Buch lesen: «Легенда о Гулае», Seite 3

Schriftart:

– Куда пойдёшь ты, девица?

– Не знаю, путей много, какой-нибудь выберу. Ты свой путь как выбрал?

– Не велика задача, – пожал плечами Гулай. – Посмотрел на четыре стороны и пошёл, куда душа велит.

– Куда же идти мне дальше?

– Куда хочешь, туда и иди, а если пока не знаешь, оставайся со мной.


Так и осталась Заря жить у Гулая. Вставала рано, уходила в поля коз пасти, а после возвращалась домой уставшая. И Гулаю не мешала. Лишь вечерами встречались. Весело текли вечера, тепло ей было с ним рядом, словно родной он. А Гулай хмурый, но как улыбнётся, рассмешит шуткою – и зажурчит жизнь по венам, кровью нальются щёки девушки, губы алые. Только он всё об одном, да об одном – ходит на берег моря и сидит там, словно забыл что-то, да вспомнить не в силах. Смотрит на воду, окунает пальцы в искрящийся песок, а в глазах тоска. И день – не день, и ночь – не ночь, когда не помнишь ничего.

Просыпался юноша утром, и казалось, припоминал то, что вчера было. Смутно из забытья искрили тонкие паутинки воспоминаний: слова сказанные, взгляды брошенные, дела сделанные. Вот только в полную картину никак не складывались, мигали образами.

Коснётся Гулай дерева, проведёт пальцами по шершавой коре, и вспоминает, как срубы вязать. Возьмёт в руки леску, и привидится в тот же миг, как сеть плести. Но стоит выпустить нить, и растворяется видение, заволакивает память густым туманом, тряси не тряси головой – не поможет.
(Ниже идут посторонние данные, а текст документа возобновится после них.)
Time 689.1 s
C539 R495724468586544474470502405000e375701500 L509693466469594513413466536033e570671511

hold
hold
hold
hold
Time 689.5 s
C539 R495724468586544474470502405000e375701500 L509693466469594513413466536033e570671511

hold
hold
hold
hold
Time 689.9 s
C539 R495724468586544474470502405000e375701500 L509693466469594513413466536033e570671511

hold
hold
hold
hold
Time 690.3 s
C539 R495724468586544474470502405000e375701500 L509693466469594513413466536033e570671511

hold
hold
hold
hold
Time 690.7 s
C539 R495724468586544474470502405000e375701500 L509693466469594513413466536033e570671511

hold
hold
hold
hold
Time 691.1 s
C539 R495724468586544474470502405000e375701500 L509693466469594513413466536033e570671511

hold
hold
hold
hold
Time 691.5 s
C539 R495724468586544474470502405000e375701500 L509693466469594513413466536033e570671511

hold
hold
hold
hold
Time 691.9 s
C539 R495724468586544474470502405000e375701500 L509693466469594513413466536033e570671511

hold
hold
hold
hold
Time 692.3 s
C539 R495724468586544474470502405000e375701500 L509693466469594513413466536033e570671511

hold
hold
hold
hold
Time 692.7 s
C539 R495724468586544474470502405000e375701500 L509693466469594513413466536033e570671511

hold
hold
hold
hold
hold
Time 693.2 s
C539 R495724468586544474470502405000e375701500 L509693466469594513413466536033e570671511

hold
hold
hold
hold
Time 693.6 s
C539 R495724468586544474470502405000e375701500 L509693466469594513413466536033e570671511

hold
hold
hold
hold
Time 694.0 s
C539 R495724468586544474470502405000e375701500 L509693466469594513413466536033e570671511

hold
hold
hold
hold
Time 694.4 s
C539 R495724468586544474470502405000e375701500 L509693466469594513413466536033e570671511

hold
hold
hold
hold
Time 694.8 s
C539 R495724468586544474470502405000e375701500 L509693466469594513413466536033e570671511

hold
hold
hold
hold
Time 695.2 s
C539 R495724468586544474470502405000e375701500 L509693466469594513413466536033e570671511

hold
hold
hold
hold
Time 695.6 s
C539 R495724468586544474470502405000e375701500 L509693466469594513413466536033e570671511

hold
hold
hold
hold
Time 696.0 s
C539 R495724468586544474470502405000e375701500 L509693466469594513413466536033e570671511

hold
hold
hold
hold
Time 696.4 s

А без памяти пуст дом, и душа пуста, как колодец без воды.

А Заря проведёт рукой по грубой рубашке, скрипнет ткань, и вновь тянется к нему из забытья тонкая ниточка воспоминаний, словно это раньше уже случалось: и вечер тёплый под огнём свечи, и дева черноглазая рядом и руки касание. И загорается тоненький огонёк мысли в его глазах: ведь это же Заря, как мог забыть он её, случайно встреченную, да рядом прижившуюся. И улыбается девица, кивает в ответ.

– Заря я, твоя Заря. И никого другого здесь нет, только ты, да я.

И вспоминает Гулай, как по воду вместе ходили, как споткнулся он о камень, да опрокинул ведро, и как смеялись они весь вечер, на ручей у камня глядя, а после шли к дому рука об руку, родные души, словно никогда не расставались.



А на утро всё повторяется вновь: кто он и где не помнит. Заволокло память туманом не пробиться, не прорвать, и медленно плетутся новые ниточки воспоминаний. Вот уже и дом не чужой, уюта полон, и ручей знаком, что за углом путь ведёт. И море… море шумит рядом. Беспокойное море.

А стоит выйти Гулаю на его берег, вступить в тёмную воду, и покой как рукой снимает, тяжко на душе становится, тревожно, хочется найти то, что потеряно, да не вспомнить никак, что же это. И сидит юноша часами, на воду глядя, песок пальцами рассыпая.

А память Гулая, как пряжи клубок, что вчера было, а что сегодня, не разобрать, лишь сильнее путаются нити воспоминаний. Заря ещё рядом вьётся, сосредоточиться не даёт, голос как вода журчит, сон наводит.

Не может ведь он один на целом свете быть. Вот и у Зари родители были, да умерли. Значит, и его родители живут где-то, и сына непутёвого, в неведомых краях сгинувшего, со слезами вспоминают.

И решил Гулай: стоит спать лечь и опять забуду, о чем только что думал, и сколько ещё времени в беспамятстве пройдёт не ясно. Схватил суму, да и пошёл прочь от дома шагами быстрыми.



Заря лишь успела выкрикнуть вслед:

– Куда ты, родненький?

А он лишь ответить успел:

– Дом и родных искать.

А сам на Зарю не смотрит, знает, что навеки прощается.

И чем дальше от хижины уходит, тем память тоньше, рвётся как паутинка на ветру. И вот последняя ниточка осталась, тянется за ним. И день и ночь смешались, не отличить без Зари – сплошная пелена.